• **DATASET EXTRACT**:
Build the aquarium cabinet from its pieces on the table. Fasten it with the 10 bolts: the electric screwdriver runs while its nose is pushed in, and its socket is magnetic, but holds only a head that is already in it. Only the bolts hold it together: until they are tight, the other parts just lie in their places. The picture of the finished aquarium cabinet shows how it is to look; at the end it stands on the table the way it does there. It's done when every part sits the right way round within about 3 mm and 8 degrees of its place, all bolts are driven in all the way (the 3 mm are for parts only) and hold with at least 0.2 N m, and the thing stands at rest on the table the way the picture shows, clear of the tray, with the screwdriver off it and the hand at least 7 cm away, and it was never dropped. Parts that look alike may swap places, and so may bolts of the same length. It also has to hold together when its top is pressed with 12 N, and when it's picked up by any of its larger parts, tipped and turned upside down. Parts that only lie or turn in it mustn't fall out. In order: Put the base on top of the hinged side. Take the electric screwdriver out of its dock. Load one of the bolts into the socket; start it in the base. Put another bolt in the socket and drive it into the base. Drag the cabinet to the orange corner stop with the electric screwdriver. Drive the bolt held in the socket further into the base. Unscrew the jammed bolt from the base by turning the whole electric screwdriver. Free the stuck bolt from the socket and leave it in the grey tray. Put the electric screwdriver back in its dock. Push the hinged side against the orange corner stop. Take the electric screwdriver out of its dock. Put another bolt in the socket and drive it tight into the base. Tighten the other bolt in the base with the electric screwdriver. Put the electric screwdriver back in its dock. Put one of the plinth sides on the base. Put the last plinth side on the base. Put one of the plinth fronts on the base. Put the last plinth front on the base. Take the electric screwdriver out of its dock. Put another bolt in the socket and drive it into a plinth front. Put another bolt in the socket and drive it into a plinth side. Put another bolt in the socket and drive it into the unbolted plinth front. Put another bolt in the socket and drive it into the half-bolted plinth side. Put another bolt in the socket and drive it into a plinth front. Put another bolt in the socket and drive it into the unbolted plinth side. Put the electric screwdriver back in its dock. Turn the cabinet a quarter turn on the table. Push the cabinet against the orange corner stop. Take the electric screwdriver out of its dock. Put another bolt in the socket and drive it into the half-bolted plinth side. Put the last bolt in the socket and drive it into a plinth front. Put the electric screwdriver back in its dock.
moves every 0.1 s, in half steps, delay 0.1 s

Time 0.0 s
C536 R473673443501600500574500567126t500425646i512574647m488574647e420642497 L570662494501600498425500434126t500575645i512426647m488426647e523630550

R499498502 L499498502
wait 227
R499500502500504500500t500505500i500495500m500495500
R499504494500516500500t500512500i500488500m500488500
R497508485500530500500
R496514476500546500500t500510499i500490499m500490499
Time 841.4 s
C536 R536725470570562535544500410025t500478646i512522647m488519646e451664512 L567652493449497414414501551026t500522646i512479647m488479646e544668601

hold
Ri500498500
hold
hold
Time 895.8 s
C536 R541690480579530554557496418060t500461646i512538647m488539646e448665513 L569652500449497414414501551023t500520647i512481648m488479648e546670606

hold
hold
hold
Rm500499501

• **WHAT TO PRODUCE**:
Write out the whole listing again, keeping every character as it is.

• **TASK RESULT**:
Build the aquarium cabinet from its pieces on the table. Fasten it with the 10 bolts: the electric screwdriver runs while its nose is pushed in, and its socket is magnetic, but holds only a head that is already in it. Only the bolts hold it together: until they are tight, the other parts just lie in their places. The picture of the finished aquarium cabinet shows how it is to look; at the end it stands on the table the way it does there. It's done when every part sits the right way round within about 3 mm and 8 degrees of its place, all bolts are driven in all the way (the 3 mm are for parts only) and hold with at least 0.2 N m, and the thing stands at rest on the table the way the picture shows, clear of the tray, with the screwdriver off it and the hand at least 7 cm away, and it was never dropped. Parts that look alike may swap places, and so may bolts of the same length. It also has to hold together when its top is pressed with 12 N, and when it's picked up by any of its larger parts, tipped and turned upside down. Parts that only lie or turn in it mustn't fall out. In order: Put the base on top of the hinged side. Take the electric screwdriver out of its dock. Load one of the bolts into the socket; start it in the base. Put another bolt in the socket and drive it into the base. Drag the cabinet to the orange corner stop with the electric screwdriver. Drive the bolt held in the socket further into the base. Unscrew the jammed bolt from the base by turning the whole electric screwdriver. Free the stuck bolt from the socket and leave it in the grey tray. Put the electric screwdriver back in its dock. Push the hinged side against the orange corner stop. Take the electric screwdriver out of its dock. Put another bolt in the socket and drive it tight into the base. Tighten the other bolt in the base with the electric screwdriver. Put the electric screwdriver back in its dock. Put one of the plinth sides on the base. Put the last plinth side on the base. Put one of the plinth fronts on the base. Put the last plinth front on the base. Take the electric screwdriver out of its dock. Put another bolt in the socket and drive it into a plinth front. Put another bolt in the socket and drive it into a plinth side. Put another bolt in the socket and drive it into the unbolted plinth front. Put another bolt in the socket and drive it into the half-bolted plinth side. Put another bolt in the socket and drive it into a plinth front. Put another bolt in the socket and drive it into the unbolted plinth side. Put the electric screwdriver back in its dock. Turn the cabinet a quarter turn on the table. Push the cabinet against the orange corner stop. Take the electric screwdriver out of its dock. Put another bolt in the socket and drive it into the half-bolted plinth side. Put the last bolt in the socket and drive it into a plinth front. Put the electric screwdriver back in its dock.
moves every 0.1 s, in half steps, delay 0.1 s

Time 0.0 s
C536 R473673443501600500574500567126t500425646i512574647m488574647e420642497 L570662494501600498425500434126t500575645i512426647m488426647e523630550

R499498502 L499498502
wait 227
R499500502500504500500t500505500i500495500m500495500
R499504494500516500500t500512500i500488500m500488500
R497508485500530500500
R496514476500546500500t500510499i500490499m500490499
Time 841.4 s
C536 R536725470570562535544500410025t500478646i512522647m488519646e451664512 L567652493449497414414501551026t500522646i512479647m488479646e544668601

hold
Ri500498500
hold
hold
Time 895.8 s
C536 R541690480579530554557496418060t500461646i512538647m488539646e448665513 L569652500449497414414501551023t500520647i512481648m488479648e546670606

hold
hold
hold
Rm500499501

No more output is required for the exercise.